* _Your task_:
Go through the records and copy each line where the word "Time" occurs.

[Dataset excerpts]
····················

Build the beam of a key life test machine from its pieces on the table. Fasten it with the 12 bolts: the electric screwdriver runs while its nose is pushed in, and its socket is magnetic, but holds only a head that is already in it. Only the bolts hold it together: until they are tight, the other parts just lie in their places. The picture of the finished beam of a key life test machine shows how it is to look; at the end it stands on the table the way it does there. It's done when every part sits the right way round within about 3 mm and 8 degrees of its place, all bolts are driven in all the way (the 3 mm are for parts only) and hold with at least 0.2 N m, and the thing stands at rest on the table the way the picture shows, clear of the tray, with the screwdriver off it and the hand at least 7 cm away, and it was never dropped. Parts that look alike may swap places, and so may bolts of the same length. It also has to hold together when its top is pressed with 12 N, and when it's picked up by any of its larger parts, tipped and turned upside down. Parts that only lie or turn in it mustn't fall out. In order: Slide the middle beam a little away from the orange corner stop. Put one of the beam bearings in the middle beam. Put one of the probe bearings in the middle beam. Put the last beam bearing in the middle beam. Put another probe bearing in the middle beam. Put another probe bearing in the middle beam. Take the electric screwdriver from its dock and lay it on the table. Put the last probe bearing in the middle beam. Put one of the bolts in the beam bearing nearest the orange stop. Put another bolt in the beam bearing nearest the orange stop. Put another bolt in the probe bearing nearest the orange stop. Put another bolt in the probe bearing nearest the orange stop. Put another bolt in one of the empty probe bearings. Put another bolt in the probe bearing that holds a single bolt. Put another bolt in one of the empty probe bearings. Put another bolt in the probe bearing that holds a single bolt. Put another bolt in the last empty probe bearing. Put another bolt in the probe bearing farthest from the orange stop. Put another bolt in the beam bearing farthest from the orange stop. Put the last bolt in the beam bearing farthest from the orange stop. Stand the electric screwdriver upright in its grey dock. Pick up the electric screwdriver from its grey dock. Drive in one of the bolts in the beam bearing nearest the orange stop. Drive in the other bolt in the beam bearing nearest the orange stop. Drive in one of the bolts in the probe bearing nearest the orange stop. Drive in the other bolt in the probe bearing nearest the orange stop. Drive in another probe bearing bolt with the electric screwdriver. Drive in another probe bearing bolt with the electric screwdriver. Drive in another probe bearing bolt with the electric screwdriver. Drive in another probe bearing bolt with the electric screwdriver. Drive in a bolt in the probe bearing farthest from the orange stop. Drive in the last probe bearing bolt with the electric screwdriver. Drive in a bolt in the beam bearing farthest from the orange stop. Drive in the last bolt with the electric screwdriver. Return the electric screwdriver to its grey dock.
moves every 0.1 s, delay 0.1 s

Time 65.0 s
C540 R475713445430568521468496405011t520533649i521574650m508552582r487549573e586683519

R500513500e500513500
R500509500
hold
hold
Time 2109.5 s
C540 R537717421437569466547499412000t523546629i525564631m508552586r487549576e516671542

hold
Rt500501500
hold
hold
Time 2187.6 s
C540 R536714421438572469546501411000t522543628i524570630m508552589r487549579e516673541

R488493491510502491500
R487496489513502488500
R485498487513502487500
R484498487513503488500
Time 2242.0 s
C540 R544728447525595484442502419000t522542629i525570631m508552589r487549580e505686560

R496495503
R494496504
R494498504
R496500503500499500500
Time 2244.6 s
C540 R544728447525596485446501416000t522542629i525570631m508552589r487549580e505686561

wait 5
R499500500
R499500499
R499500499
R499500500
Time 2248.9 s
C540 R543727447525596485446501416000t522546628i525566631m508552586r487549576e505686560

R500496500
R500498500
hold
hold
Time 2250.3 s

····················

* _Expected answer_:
Time 65.0 s
Time 2109.5 s
Time 2187.6 s
Time 2242.0 s
Time 2244.6 s
Time 2248.9 s
Time 2250.3 s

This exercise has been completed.